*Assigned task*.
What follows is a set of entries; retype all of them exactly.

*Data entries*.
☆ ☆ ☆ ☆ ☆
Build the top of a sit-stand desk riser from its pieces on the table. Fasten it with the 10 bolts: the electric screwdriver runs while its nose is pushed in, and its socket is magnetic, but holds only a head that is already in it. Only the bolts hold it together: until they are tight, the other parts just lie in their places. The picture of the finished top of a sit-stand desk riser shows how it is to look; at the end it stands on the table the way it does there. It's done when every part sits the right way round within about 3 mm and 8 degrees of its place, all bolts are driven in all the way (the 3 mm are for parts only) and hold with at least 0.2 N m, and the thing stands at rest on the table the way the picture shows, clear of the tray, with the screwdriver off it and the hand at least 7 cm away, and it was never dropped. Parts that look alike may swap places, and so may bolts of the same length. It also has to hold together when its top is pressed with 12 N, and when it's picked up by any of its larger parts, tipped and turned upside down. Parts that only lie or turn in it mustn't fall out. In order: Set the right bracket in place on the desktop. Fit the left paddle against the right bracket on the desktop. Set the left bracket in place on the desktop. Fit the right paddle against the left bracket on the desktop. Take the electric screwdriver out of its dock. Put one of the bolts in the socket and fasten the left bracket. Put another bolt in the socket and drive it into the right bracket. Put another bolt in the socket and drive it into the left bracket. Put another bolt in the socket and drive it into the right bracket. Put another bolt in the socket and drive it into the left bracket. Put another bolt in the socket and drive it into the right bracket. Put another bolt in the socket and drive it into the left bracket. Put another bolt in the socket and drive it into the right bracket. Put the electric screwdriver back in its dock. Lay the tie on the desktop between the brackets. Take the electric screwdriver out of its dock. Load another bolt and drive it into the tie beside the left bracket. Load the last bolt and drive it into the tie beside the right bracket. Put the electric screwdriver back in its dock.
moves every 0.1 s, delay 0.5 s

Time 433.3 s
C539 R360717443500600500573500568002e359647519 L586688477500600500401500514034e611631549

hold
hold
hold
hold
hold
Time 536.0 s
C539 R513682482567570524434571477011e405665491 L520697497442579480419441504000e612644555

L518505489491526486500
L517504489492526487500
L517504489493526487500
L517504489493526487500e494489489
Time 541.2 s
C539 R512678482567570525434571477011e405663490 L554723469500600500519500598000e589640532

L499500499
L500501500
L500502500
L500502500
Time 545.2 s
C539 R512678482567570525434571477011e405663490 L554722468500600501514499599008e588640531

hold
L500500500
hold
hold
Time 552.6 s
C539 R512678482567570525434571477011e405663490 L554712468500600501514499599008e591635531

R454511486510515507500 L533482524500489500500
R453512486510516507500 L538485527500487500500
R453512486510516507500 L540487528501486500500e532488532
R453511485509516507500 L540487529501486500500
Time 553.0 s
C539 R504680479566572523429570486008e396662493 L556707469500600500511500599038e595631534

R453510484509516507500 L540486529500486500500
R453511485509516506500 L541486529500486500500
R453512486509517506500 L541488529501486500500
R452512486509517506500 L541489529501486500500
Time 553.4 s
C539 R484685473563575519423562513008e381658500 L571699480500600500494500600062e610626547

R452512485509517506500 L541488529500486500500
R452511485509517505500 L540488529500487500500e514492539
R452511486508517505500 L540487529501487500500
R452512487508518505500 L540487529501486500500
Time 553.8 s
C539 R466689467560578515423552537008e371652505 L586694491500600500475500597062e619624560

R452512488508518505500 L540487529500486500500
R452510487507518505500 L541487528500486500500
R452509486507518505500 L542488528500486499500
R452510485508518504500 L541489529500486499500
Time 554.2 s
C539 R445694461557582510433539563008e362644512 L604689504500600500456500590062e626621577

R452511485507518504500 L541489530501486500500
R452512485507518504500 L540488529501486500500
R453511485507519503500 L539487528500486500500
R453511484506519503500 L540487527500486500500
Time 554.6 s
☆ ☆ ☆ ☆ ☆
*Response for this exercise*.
Build the top of a sit-stand desk riser from its pieces on the table. Fasten it with the 10 bolts: the electric screwdriver runs while its nose is pushed in, and its socket is magnetic, but holds only a head that is already in it. Only the bolts hold it together: until they are tight, the other parts just lie in their places. The picture of the finished top of a sit-stand desk riser shows how it is to look; at the end it stands on the table the way it does there. It's done when every part sits the right way round within about 3 mm and 8 degrees of its place, all bolts are driven in all the way (the 3 mm are for parts only) and hold with at least 0.2 N m, and the thing stands at rest on the table the way the picture shows, clear of the tray, with the screwdriver off it and the hand at least 7 cm away, and it was never dropped. Parts that look alike may swap places, and so may bolts of the same length. It also has to hold together when its top is pressed with 12 N, and when it's picked up by any of its larger parts, tipped and turned upside down. Parts that only lie or turn in it mustn't fall out. In order: Set the right bracket in place on the desktop. Fit the left paddle against the right bracket on the desktop. Set the left bracket in place on the desktop. Fit the right paddle against the left bracket on the desktop. Take the electric screwdriver out of its dock. Put one of the bolts in the socket and fasten the left bracket. Put another bolt in the socket and drive it into the right bracket. Put another bolt in the socket and drive it into the left bracket. Put another bolt in the socket and drive it into the right bracket. Put another bolt in the socket and drive it into the left bracket. Put another bolt in the socket and drive it into the right bracket. Put another bolt in the socket and drive it into the left bracket. Put another bolt in the socket and drive it into the right bracket. Put the electric screwdriver back in its dock. Lay the tie on the desktop between the brackets. Take the electric screwdriver out of its dock. Load another bolt and drive it into the tie beside the left bracket. Load the last bolt and drive it into the tie beside the right bracket. Put the electric screwdriver back in its dock.
moves every 0.1 s, delay 0.5 s

Time 433.3 s
C539 R360717443500600500573500568002e359647519 L586688477500600500401500514034e611631549

hold
hold
hold
hold
hold
Time 536.0 s
C539 R513682482567570524434571477011e405665491 L520697497442579480419441504000e612644555

L518505489491526486500
L517504489492526487500
L517504489493526487500
L517504489493526487500e494489489
Time 541.2 s
C539 R512678482567570525434571477011e405663490 L554723469500600500519500598000e589640532

L499500499
L500501500
L500502500
L500502500
Time 545.2 s
C539 R512678482567570525434571477011e405663490 L554722468500600501514499599008e588640531

hold
L500500500
hold
hold
Time 552.6 s
C539 R512678482567570525434571477011e405663490 L554712468500600501514499599008e591635531

R454511486510515507500 L533482524500489500500
R453512486510516507500 L538485527500487500500
R453512486510516507500 L540487528501486500500e532488532
R453511485509516507500 L540487529501486500500
Time 553.0 s
C539 R504680479566572523429570486008e396662493 L556707469500600500511500599038e595631534

R453510484509516507500 L540486529500486500500
R453511485509516506500 L541486529500486500500
R453512486509517506500 L541488529501486500500
R452512486509517506500 L541489529501486500500
Time 553.4 s
C539 R484685473563575519423562513008e381658500 L571699480500600500494500600062e610626547

R452512485509517506500 L541488529500486500500
R452511485509517505500 L540488529500487500500e514492539
R452511486508517505500 L540487529501487500500
R452512487508518505500 L540487529501486500500
Time 553.8 s
C539 R466689467560578515423552537008e371652505 L586694491500600500475500597062e619624560

R452512488508518505500 L540487529500486500500
R452510487507518505500 L541487528500486500500
R452509486507518505500 L542488528500486499500
R452510485508518504500 L541489529500486499500
Time 554.2 s
C539 R445694461557582510433539563008e362644512 L604689504500600500456500590062e626621577

R452511485507518504500 L541489530501486500500
R452512485507518504500 L540488529501486500500
R453511485507519503500 L539487528500486500500
R453511484506519503500 L540487527500486500500
Time 554.6 s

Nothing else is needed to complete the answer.